The CIT(A) vacated the disallowance, noting that the AO had not pointed out any discrepancies in the books of accounts or issued a Show Cause Notice before making the disallowance. The CIT(A) observed that the expenses were not abnormal and were consistent with previous years. The CIT(A) concluded that the disallowance was based on guesswork and assumptions, unsupported by evidence.

The Tribunal upheld the CIT(A)'s decision, stating that the AO had not provided any basis for the 10% disallowance and had not pointed out any infirmities in the expenses. The Tribunal agreed with the CIT(A) that the expenses were reasonable and consistent with previous years. The Tribunal found no justification for the disallowance and dismissed the revenue's appeal.

3. Deletion of Addition of Rs. 91,22,836/- on Account of Disallowance of Expenses Inflated to Adjust for the Income Surrendered During the Survey:

The AO disallowed 10% of the expenses on the grounds that the assessee had inflated expenses to adjust the income surrendered during the survey. The CIT(A) vacated the disallowance, noting that the AO had not pointed out any discrepancies or issued a Show Cause Notice. The CIT(A) observed that the expenses were consistent with previous years and concluded that the disallowance was based on guesswork.

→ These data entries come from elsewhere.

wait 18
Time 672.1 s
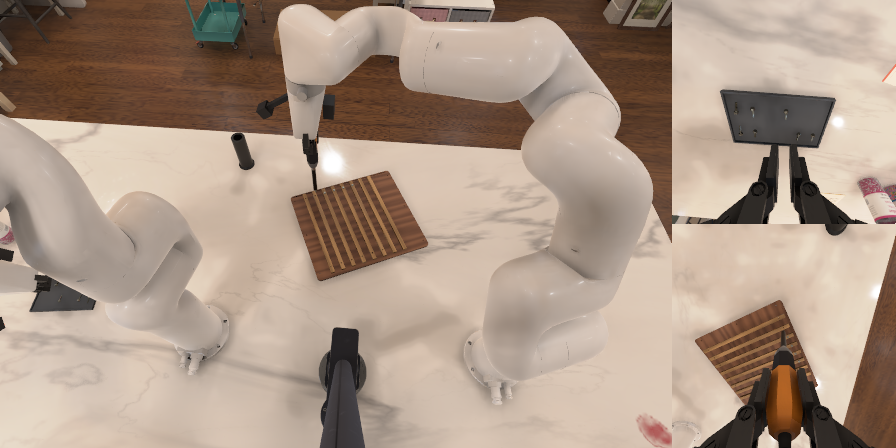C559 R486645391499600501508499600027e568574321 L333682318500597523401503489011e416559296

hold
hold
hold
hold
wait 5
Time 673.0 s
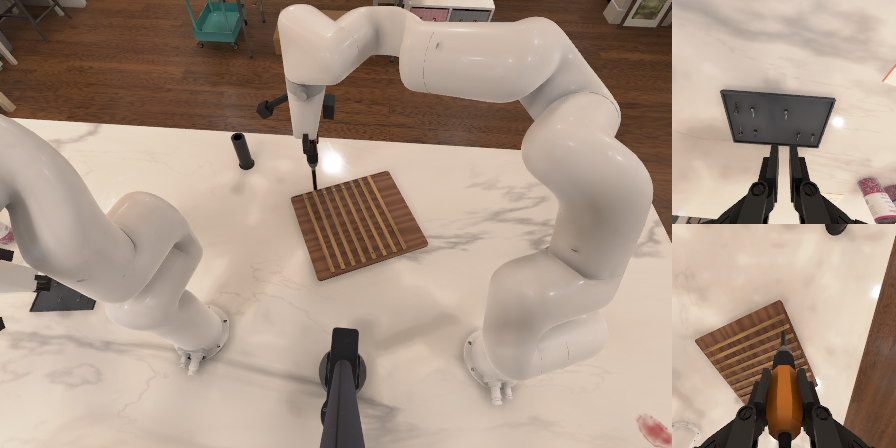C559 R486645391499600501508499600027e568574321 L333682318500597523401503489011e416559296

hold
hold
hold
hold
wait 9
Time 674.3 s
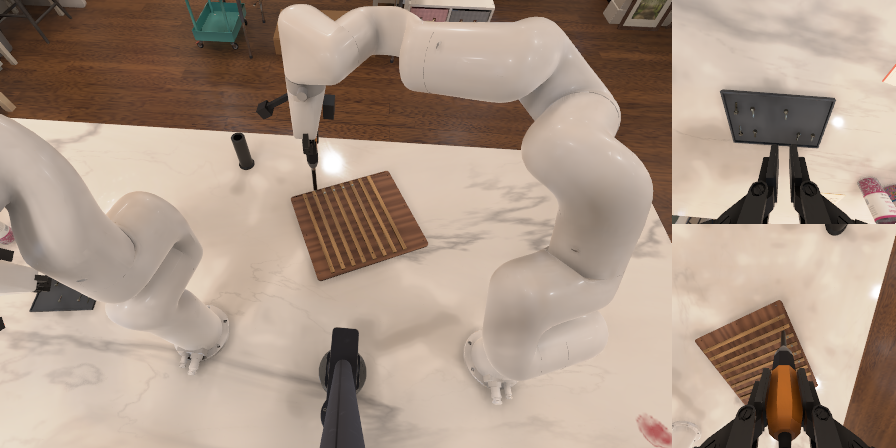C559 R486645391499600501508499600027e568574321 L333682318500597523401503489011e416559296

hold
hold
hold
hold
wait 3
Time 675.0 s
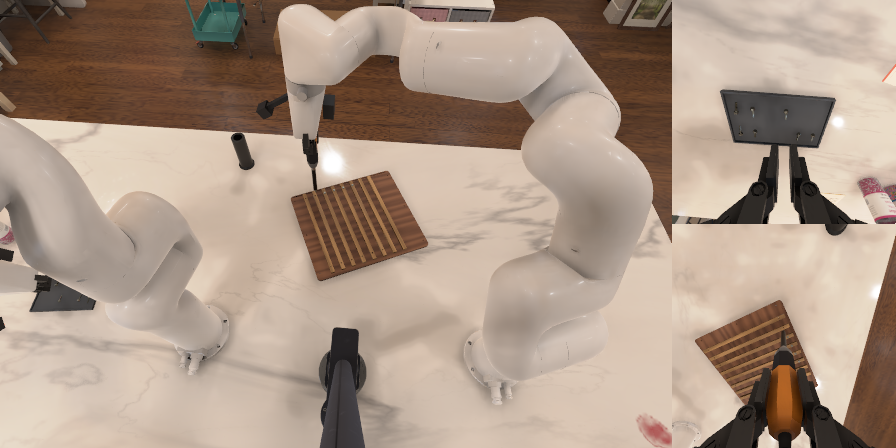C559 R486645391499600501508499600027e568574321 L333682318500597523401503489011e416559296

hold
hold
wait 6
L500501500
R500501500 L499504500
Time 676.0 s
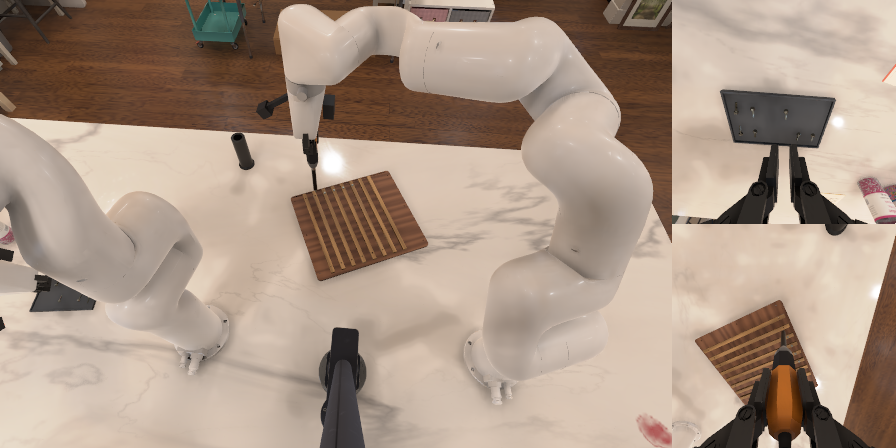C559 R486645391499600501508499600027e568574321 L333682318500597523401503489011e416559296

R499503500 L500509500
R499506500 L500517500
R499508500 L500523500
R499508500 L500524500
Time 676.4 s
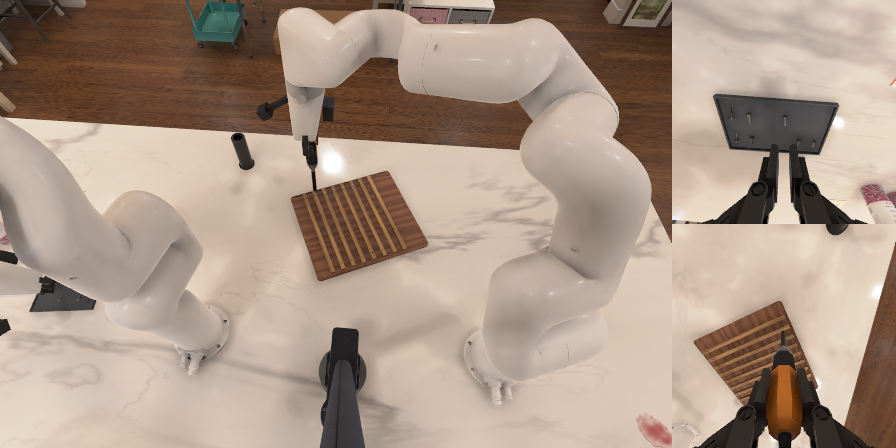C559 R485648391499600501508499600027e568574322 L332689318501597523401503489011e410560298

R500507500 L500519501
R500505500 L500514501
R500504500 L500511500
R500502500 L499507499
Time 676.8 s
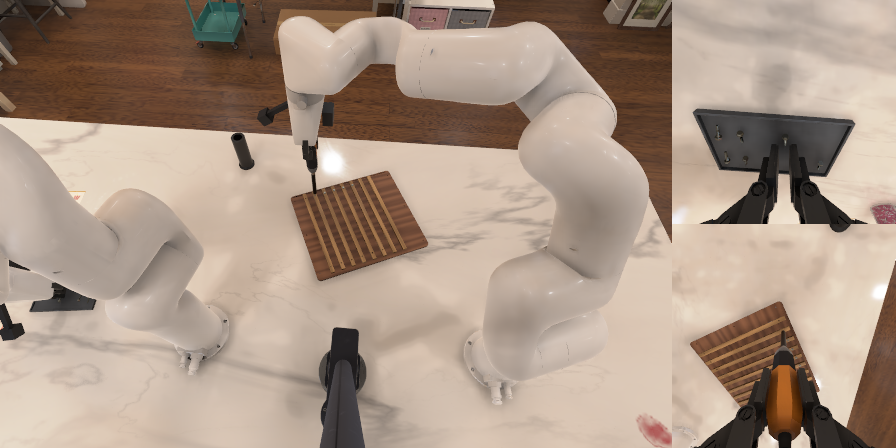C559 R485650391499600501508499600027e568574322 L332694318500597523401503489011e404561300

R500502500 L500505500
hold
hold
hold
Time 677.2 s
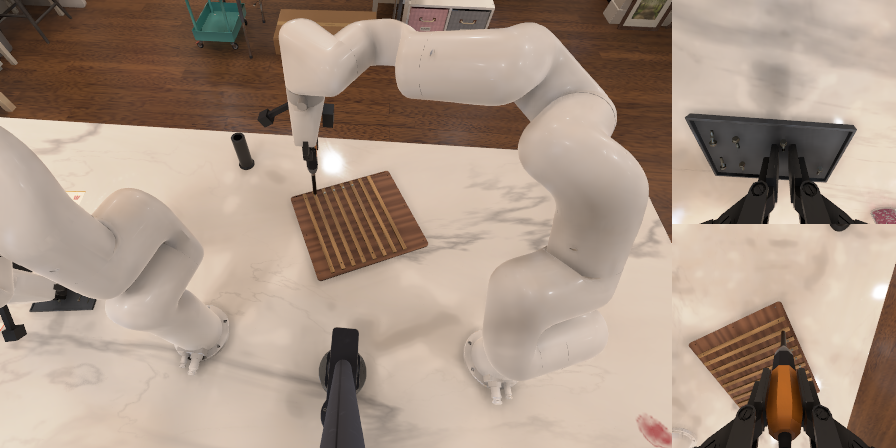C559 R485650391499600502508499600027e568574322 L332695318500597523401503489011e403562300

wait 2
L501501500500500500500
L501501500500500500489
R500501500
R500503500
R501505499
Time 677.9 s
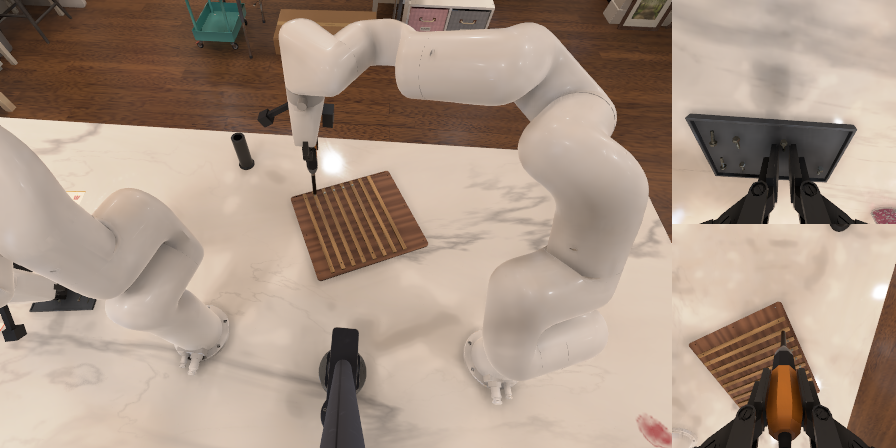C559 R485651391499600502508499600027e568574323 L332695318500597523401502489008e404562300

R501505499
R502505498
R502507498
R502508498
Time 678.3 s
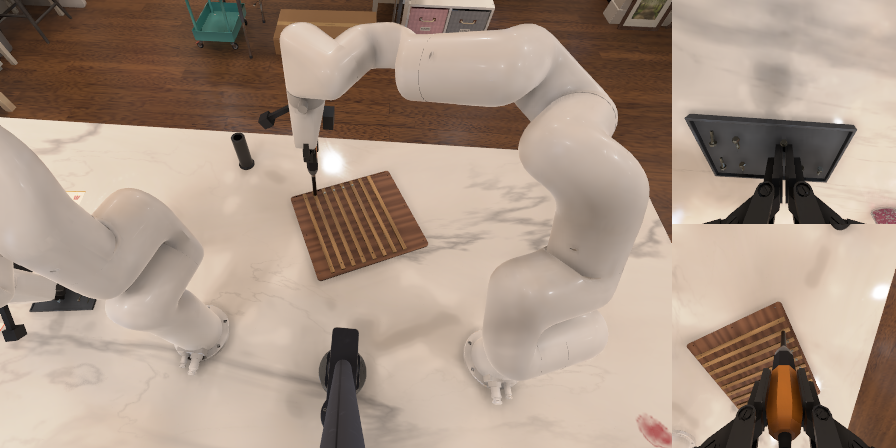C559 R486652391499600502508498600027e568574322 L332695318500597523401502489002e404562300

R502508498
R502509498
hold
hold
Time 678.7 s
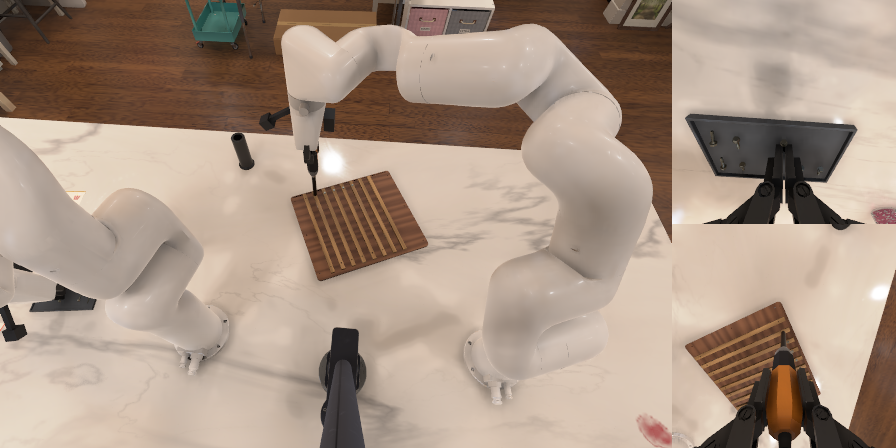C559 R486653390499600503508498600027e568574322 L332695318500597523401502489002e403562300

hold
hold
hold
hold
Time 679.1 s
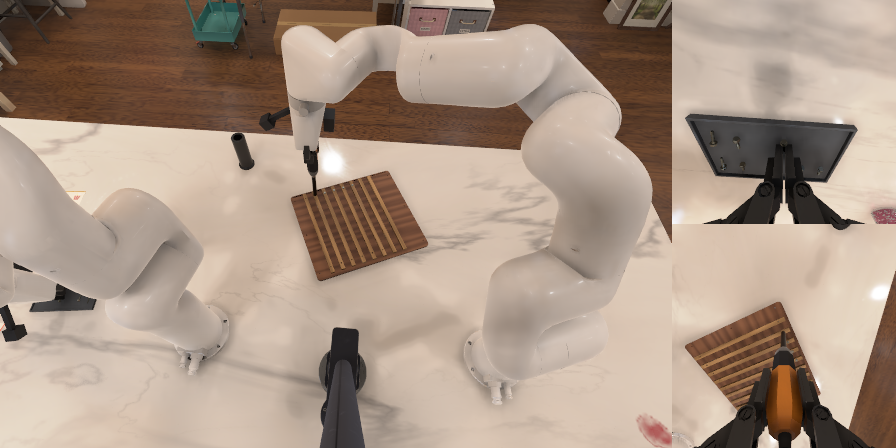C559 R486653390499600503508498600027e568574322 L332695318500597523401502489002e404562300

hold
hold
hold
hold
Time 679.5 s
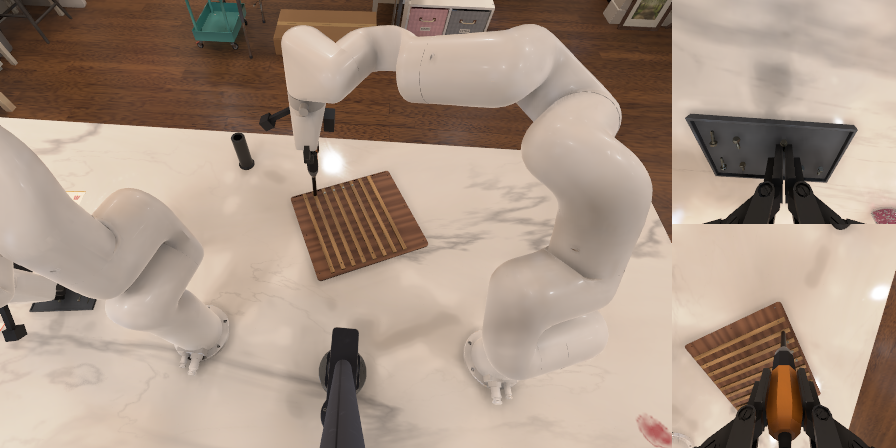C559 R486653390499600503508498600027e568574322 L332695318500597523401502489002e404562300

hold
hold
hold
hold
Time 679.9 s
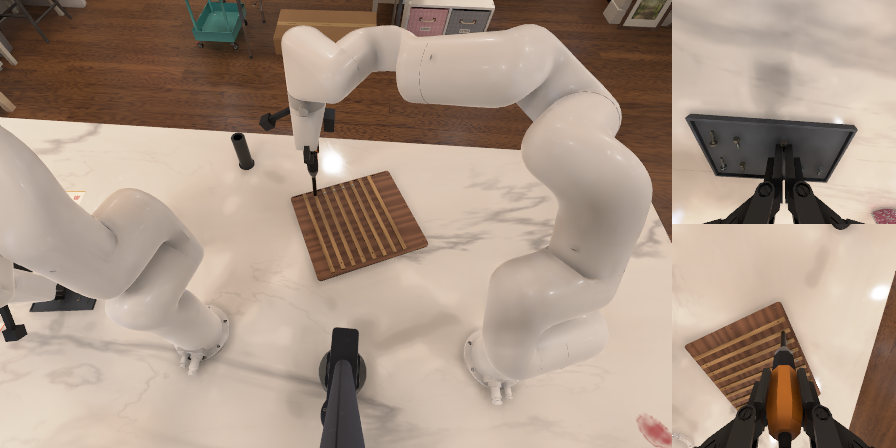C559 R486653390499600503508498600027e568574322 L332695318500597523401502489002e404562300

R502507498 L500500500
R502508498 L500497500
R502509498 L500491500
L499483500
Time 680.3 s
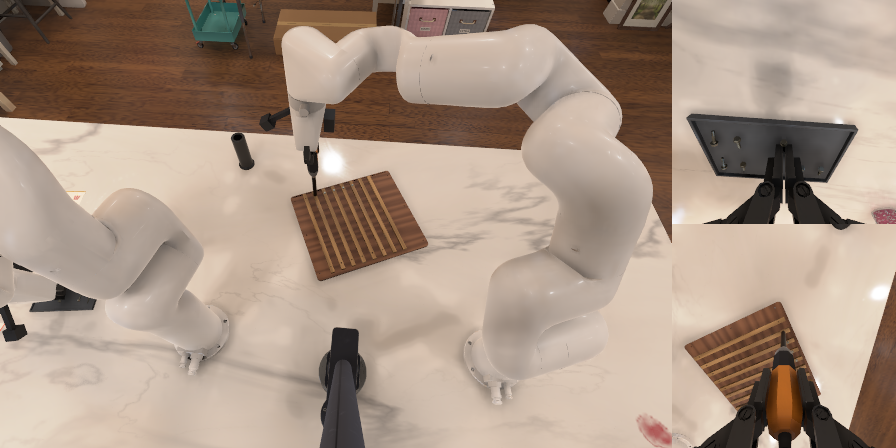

The Tribunal upheld the CIT(A)'s decision, stating that the AO had not provided any basis for the disallowance and had not pointed out any infirmities in the expenses. The Tribunal agreed with the CIT(A) that the expenses were reasonable and consistent with previous years. The Tribunal found no justification for the disallowance and dismissed the revenue's appeal.

Conclusion:

The Tribunal dismissed the revenue's appeal, upholding the CIT(A)'s decisions to delete the additions of Rs. 1,79,44,938/- and Rs. 91,22,836/- based on the grounds that the AO had not provided sufficient evidence or justification for the disallowances. The Tribunal found that the expenses claimed by the assessee were reasonable and consistent with previous years, and that only the profit element of the unaccounted receipts should be taxed.